How Rushed Work Can Lead to Costly Injuries

 As the calendar flips toward winter, many Virginia businesses push hard to finish projects before holidays, year-end budgets close, or seasonal shutdowns. Tight deadlines and pressure to “get it done” can create a dangerous mix: long hours, fatigue, skipped safety checks, and risky shortcuts. When speed beats safety, the result is more on-the-job injuries — and serious legal consequences for employers who cut corners.

Why the end-of-year rush is risky


Long, irregular, or extended shifts increase the chance of workplace accidents. Research and federal guidance show injury rates rise on evening and night shifts, and working very long days correlates with higher injury risk — exactly the conditions common during deadline pushes. Employers have a duty to manage schedules and hazards so workers aren’t put at unnecessary risk.

Virginia law and local enforcement


In Virginia the state’s VOSH program enforces workplace safety standards and offers consultative and training services to help employers comply with those rules. When employers ignore safety to meet production goals, VOSH (and federal OSHA for some workplaces) can investigate and issue citations. In recent months Virginia has launched initiatives after an uptick in workplace fatalities, underscoring that state regulators are watching closely. 

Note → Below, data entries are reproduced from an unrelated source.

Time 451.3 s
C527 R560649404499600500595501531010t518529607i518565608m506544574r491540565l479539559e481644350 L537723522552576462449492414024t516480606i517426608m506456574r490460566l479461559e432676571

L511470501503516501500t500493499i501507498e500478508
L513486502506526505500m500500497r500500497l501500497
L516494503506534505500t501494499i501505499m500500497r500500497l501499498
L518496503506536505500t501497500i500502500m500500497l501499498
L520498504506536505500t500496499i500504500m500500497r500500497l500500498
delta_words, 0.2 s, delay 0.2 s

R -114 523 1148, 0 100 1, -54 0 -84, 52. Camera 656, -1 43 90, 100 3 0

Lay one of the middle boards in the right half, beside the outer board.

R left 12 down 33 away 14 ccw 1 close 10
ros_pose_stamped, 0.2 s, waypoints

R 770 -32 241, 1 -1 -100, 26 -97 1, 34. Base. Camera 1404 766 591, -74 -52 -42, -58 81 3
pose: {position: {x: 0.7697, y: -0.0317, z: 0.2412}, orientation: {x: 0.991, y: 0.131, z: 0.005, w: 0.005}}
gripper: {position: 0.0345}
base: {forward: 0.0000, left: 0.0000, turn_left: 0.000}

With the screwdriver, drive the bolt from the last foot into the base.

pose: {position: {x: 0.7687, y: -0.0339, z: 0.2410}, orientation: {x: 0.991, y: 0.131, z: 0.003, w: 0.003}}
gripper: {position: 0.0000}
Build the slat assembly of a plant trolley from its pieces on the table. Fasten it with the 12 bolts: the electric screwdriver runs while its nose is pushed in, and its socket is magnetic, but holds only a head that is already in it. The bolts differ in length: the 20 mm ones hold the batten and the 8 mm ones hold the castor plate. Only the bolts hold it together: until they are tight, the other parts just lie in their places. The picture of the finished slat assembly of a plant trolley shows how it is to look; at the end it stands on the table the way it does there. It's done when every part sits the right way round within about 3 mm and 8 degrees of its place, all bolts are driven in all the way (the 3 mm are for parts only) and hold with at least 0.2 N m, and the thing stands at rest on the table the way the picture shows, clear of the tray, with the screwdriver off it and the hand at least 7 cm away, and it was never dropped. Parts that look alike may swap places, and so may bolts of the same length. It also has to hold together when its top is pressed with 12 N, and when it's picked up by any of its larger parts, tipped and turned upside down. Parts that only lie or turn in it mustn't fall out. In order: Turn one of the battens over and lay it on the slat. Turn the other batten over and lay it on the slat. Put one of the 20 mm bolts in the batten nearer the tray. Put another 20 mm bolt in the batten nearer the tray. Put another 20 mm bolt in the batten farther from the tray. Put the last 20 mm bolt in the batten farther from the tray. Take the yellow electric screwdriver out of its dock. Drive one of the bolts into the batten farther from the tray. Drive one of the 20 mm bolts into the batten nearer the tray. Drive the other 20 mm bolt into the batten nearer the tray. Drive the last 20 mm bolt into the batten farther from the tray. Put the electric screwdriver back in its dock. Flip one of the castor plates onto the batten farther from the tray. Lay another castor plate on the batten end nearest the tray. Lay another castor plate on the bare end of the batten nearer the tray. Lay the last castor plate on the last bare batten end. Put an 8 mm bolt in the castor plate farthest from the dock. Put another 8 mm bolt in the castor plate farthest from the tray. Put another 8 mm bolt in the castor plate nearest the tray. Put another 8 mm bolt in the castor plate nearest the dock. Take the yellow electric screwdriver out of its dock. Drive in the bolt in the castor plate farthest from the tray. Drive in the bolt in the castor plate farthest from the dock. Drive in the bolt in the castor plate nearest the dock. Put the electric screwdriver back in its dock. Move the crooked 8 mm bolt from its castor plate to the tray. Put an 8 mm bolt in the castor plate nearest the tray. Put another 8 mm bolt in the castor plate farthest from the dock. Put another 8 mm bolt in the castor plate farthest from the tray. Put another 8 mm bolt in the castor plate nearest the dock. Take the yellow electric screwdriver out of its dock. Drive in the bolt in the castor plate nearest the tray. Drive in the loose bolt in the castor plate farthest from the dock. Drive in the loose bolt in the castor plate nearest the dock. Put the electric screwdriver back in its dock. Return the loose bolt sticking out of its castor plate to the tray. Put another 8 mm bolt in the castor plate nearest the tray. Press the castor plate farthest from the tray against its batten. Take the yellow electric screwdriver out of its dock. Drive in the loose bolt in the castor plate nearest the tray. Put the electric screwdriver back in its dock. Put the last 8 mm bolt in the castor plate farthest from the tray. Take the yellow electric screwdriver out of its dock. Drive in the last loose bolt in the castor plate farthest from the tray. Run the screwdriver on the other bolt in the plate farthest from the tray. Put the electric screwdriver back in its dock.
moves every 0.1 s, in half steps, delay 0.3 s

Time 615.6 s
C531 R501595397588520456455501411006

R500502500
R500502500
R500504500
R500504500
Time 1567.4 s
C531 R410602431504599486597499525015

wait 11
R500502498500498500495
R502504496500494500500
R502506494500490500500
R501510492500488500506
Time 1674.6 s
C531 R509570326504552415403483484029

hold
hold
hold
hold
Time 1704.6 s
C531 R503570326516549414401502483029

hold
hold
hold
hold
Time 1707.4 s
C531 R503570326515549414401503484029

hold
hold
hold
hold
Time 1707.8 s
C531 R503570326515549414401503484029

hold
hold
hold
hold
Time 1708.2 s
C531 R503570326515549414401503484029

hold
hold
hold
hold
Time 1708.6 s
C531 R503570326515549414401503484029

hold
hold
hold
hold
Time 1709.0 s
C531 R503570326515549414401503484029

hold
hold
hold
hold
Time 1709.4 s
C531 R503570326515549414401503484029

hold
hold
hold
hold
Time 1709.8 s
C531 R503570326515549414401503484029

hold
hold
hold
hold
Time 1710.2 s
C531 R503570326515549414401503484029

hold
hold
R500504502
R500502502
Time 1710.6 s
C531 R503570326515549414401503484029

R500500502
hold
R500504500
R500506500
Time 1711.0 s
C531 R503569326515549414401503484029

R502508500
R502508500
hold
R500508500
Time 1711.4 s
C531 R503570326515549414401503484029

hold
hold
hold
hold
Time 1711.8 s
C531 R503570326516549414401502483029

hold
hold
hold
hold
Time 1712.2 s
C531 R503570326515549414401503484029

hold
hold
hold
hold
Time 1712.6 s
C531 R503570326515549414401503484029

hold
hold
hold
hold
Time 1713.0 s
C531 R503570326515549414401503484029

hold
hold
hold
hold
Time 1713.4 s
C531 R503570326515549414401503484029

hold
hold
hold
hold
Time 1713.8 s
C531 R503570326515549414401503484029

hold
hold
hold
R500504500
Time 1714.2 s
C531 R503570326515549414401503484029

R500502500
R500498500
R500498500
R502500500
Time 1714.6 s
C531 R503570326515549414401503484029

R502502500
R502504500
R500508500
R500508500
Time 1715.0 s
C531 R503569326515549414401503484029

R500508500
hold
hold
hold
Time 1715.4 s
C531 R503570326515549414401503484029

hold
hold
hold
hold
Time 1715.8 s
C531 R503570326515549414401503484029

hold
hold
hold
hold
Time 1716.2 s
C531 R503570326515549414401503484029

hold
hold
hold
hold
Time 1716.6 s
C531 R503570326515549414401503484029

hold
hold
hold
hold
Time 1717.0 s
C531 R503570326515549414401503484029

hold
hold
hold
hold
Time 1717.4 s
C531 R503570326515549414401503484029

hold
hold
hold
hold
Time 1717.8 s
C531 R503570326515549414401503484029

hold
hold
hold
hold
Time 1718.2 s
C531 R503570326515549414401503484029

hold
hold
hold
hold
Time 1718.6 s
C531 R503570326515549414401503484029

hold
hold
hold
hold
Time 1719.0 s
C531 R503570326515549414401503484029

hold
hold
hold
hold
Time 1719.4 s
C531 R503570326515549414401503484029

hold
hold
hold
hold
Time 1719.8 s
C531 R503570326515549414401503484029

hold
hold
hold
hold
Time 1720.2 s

Common ways deadlines cause harm


• Fatigue and errors: tired workers are more likely to misjudge hazards or operate equipment unsafely.
• Skipped inspections: postponed equipment checks or missing fall-protection measures create immediate danger on sites like construction and manufacturing.


• Informal staffing or inexperienced subs: bringing in temporary staff without adequate training to meet deadlines raises risk of mistakes.